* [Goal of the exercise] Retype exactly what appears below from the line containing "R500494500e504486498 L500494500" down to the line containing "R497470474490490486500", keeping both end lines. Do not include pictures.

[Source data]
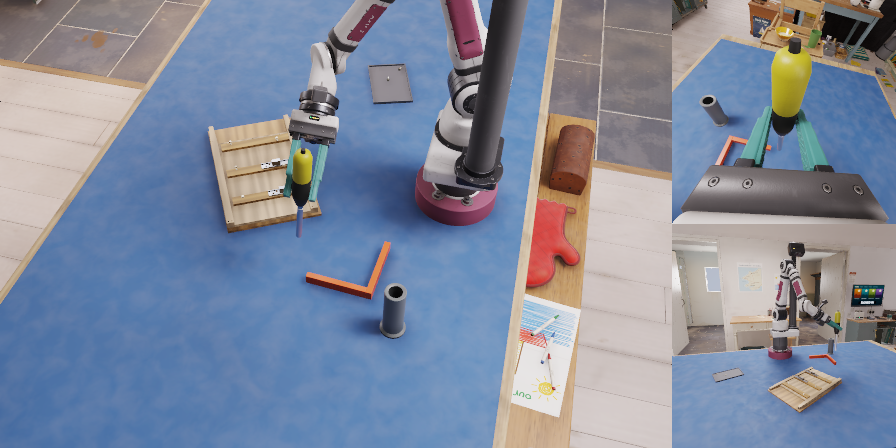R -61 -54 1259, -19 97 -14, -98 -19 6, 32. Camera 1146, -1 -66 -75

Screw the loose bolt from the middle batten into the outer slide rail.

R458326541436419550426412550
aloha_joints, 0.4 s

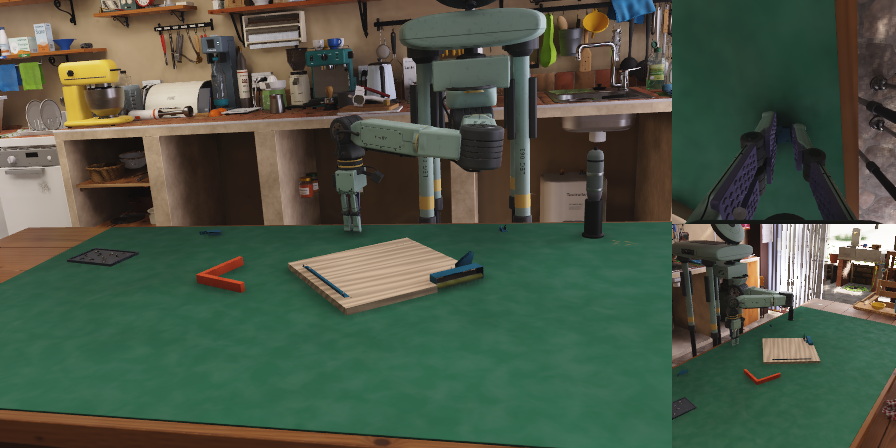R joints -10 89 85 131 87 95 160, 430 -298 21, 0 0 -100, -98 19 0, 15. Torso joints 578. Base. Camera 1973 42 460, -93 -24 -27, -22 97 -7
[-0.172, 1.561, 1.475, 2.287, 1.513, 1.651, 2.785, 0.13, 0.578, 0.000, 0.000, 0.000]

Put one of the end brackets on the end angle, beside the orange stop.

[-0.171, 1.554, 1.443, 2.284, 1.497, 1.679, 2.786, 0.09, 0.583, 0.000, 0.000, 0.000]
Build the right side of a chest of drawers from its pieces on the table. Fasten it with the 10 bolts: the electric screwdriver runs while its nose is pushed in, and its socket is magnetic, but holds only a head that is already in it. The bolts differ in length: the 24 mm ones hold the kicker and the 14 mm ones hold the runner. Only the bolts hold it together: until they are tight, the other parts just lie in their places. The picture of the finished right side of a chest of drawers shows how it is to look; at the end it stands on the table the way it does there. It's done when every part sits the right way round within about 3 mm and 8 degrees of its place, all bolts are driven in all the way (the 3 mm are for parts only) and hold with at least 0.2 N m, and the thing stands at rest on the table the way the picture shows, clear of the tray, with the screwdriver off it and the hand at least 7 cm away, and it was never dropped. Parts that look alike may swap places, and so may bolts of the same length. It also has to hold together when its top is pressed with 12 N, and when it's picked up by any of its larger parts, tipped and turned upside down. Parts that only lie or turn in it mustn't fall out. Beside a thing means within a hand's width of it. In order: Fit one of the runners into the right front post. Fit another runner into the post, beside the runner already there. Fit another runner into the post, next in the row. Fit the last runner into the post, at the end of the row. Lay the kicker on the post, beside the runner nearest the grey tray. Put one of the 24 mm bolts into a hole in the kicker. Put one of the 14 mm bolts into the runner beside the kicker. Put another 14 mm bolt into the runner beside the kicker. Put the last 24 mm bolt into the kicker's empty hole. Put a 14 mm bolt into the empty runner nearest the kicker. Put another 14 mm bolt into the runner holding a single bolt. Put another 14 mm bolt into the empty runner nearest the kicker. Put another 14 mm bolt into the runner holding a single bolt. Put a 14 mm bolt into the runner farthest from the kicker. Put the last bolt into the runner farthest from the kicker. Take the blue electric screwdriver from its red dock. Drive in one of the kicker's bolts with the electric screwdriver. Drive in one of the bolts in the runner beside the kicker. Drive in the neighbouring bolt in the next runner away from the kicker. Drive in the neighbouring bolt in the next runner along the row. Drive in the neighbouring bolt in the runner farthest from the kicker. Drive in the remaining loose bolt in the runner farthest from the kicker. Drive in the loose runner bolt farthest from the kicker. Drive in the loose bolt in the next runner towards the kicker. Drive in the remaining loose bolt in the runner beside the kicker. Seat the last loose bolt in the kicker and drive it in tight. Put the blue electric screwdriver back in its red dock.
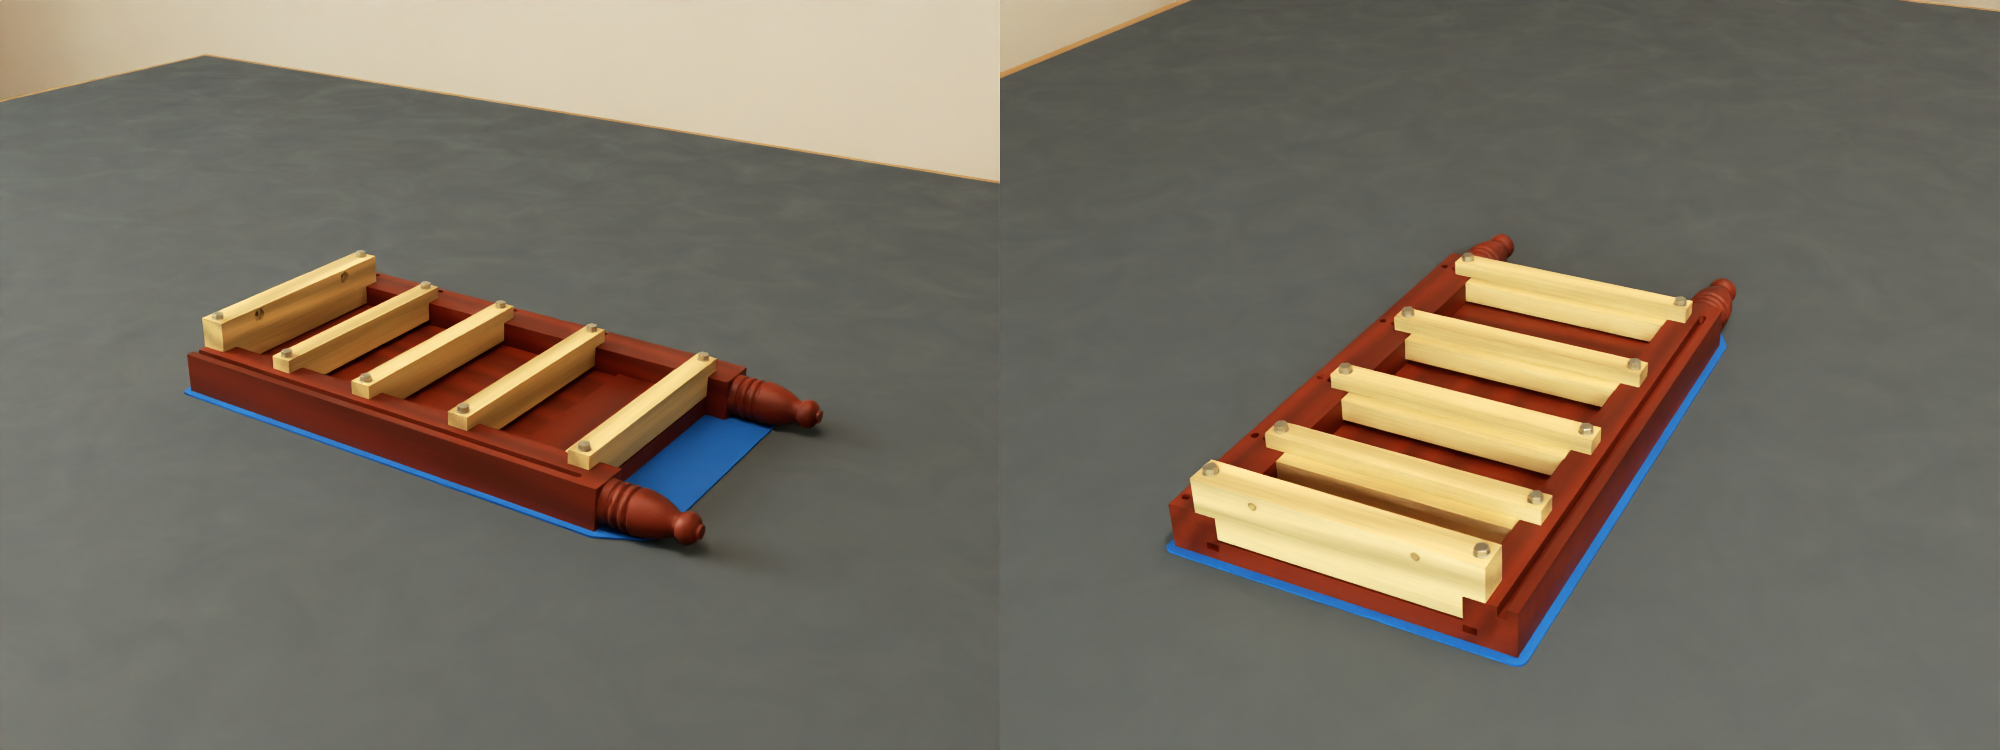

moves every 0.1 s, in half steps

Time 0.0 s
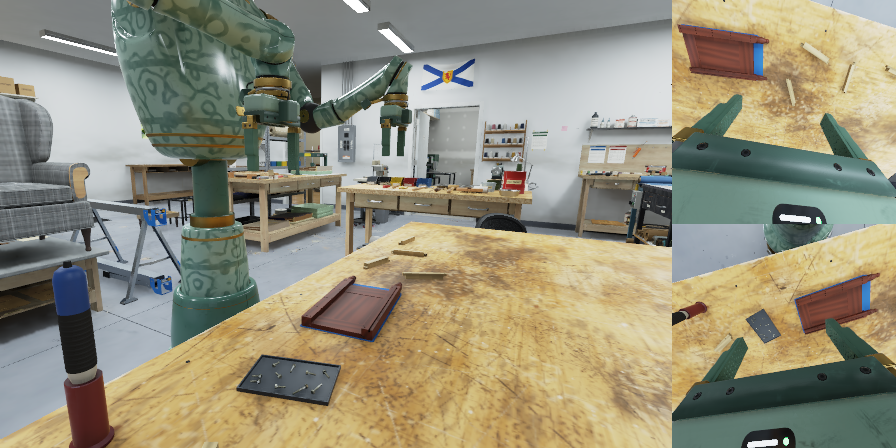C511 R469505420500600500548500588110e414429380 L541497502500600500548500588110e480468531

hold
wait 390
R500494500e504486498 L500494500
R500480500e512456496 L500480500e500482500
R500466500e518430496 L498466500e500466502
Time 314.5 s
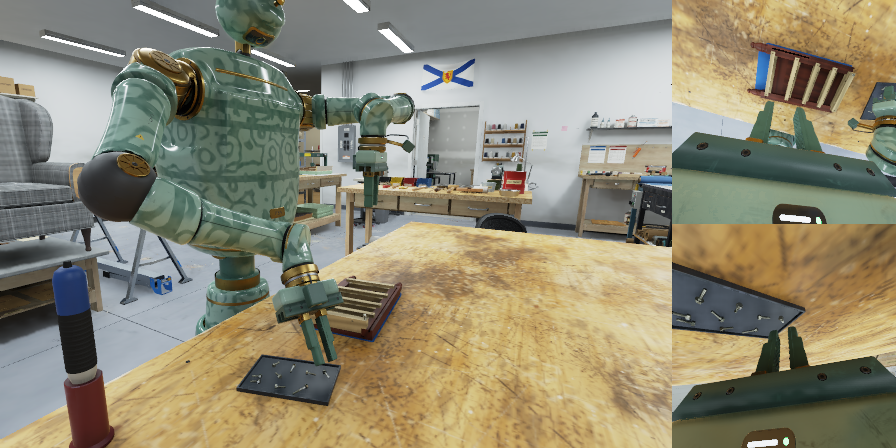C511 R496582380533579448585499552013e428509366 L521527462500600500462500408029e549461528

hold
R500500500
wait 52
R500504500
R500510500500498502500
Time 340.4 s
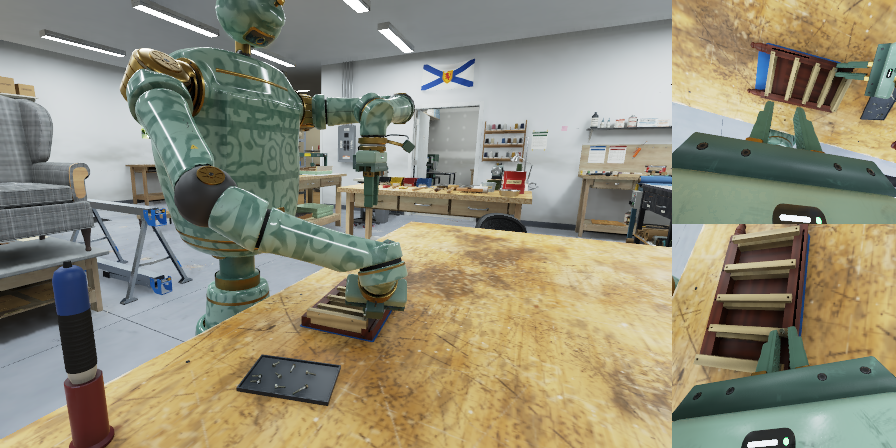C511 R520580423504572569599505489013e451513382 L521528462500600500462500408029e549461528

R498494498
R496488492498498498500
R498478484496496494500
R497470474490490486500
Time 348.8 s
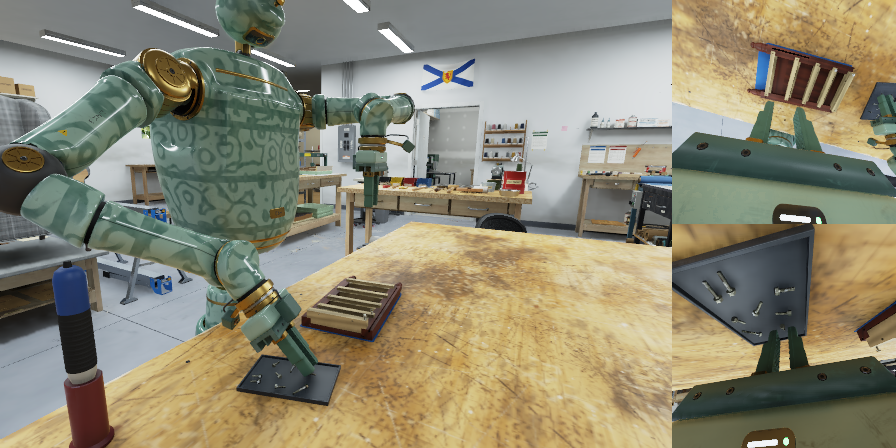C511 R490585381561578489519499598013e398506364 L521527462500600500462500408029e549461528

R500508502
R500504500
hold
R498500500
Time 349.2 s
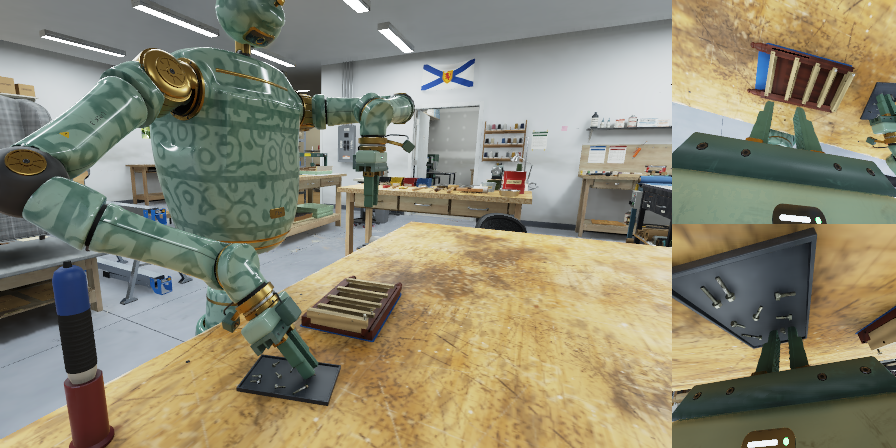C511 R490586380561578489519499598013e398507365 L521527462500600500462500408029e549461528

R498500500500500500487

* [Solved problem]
R500494500e504486498 L500494500
R500480500e512456496 L500480500e500482500
R500466500e518430496 L498466500e500466502
Time 314.5 s
C511 R496582380533579448585499552013e428509366 L521527462500600500462500408029e549461528

hold
R500500500
wait 52
R500504500
R500510500500498502500
Time 340.4 s
C511 R520580423504572569599505489013e451513382 L521528462500600500462500408029e549461528

R498494498
R496488492498498498500
R498478484496496494500
R497470474490490486500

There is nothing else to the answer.